Go pain points on embedded systems

Go is a new generation language, which holds both Python’s fast prototyping and C/C++ applications performance. This trait made it suitable to be used in embebbed field as well, but which considerations have to be made in order to achieve good results?

Requirements of embedded applications

The real time property is the main characteristic of an embedded application, that is the ability to promptly react to a certain event, both internal and external. The reaction time may be slow of fast, but it’s mandatory to be deterministic. When we develop a program in Go, we have to take into account to rely on a runtime framework which we cannot totally control. In particular, Go has a garbage collector (GC) that takes action as a consequence of objects allocations and these software events are handled by the runtime. Thus we have to limit as much as possible any factors they might interfere with our program’s hot path, leading to unexpected latencies.

A very important aspect is the performance, since boards usually have a more limited computational power, comparing to a desktop system. However, recently it’s possible to find on the market faster and faster embedded boards, even multicore, hence the classic approach that is based on a single managing main loop doesn’t scale anymore. Thus even an embedded application needs to exploit more than one core, by executing operations in parallel.

Go is a simple language, self-contained and fast. For these reasons, it places itself well in the embedded world. In this article I will use, as reference, Go version 1.11.

Important aspects to evaluate

Let’s consider an application that runs on an embedded system with a GNU/Linux operating system. Generally speaking, the most important aspects to evaluate, to achieve a correct operation, are the following:

The former two points are quite generic, in the sense that, independently from the chosen language, we shall pick some data structures and algorithms that are efficient, in order to optimize the principal task our embedded system has to carry on. For example, generally speaking, we would want to avoid to do computations with a O(n^2) complexity, or to be blocked for a long time on some syscalls and so on.

Concerning the interaction with peripherals, Go provides most of the operating systems’ syscalls, so there shouldn’t be communication problems. However, a Go idiomatic code relies on some paradigms which also have an impact on the performance. Let’s see what are the best practices to follow in order to get an efficient program.

I/O operations

The I/O management is a very important part but it must be designed in a different way, comparing to how it is usually done for an embedded application, when we program in Go. Indeed, generally speaking, the concept of non-blocking API doesn’t really exists in Go. One of the several basic interfaces in Go is io.Reader, that defines a blocking Read method. Hence, in the need of reading either from a file descriptor or from a TCP connection, for example, the method gets blocked until some data arrives or the stream is closed. Conversely, programming in C++, we can read from multiple streams at the same time, until at least one of them becomes readable.

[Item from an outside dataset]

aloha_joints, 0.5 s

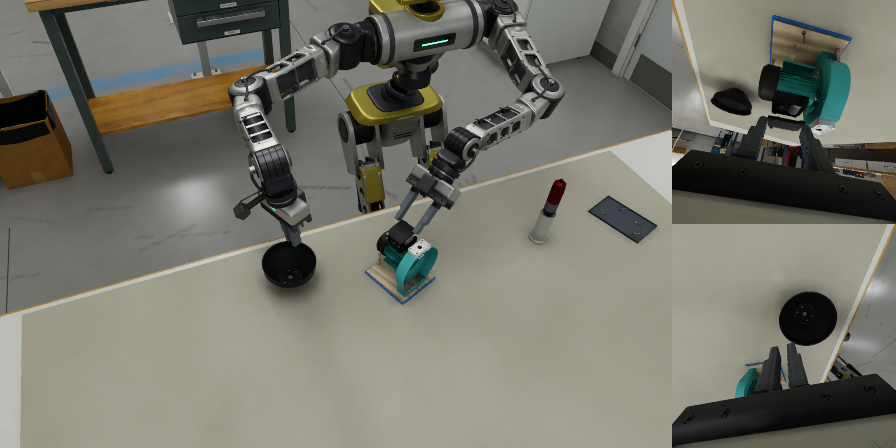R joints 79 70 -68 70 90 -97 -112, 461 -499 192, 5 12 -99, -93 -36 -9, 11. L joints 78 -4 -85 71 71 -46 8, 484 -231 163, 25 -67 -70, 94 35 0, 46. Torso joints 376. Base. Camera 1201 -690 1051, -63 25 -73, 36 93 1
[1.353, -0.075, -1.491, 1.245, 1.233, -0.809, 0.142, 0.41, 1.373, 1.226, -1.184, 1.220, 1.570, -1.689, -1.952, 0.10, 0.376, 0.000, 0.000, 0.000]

Let’s see a simple example in C/C++:

#include <stdio.h>
#include <unistd.h>
#include <string.h>
#include <sys/poll.h>

int main(int argc, char **argv) {
    struct pollfd fds[1];

    // watch stdin for input
    fds[0].fd = STDIN_FILENO;
    fds[0].events = POLLIN;

    while (1) {
        const int timeout_msecs = 5000;
        const int ret = poll(fds, 1, timeout_msecs);
        if (ret <= 0)
            break;

        if (fds[0].revents & POLLIN) {
            char buf[32];
            memset(buf, 0, sizeof(buf));
            const int n = read(fds[0].fd, (void *)buf, sizeof(buf)-1);
            if (n < 0)
                break;

            printf("stdin has input data: %s\n", buf);
        }
    }
}

By mean of the poll syscall, notifications are received regarding which file descriptors are readable (even more than one). Thus if we have to read from multiple TCP connections, it’s possible to use the same thread to perform non-blocking readings, preventing to be stuck waiting on a connection which has no input data. Whenever new data is available, we can decide how to handle them, depending on where the receiving function is located, either the principal thread or another parallel one. However, at most we will have to synchronize two threads each others, with mutexes or through an inter-process socket.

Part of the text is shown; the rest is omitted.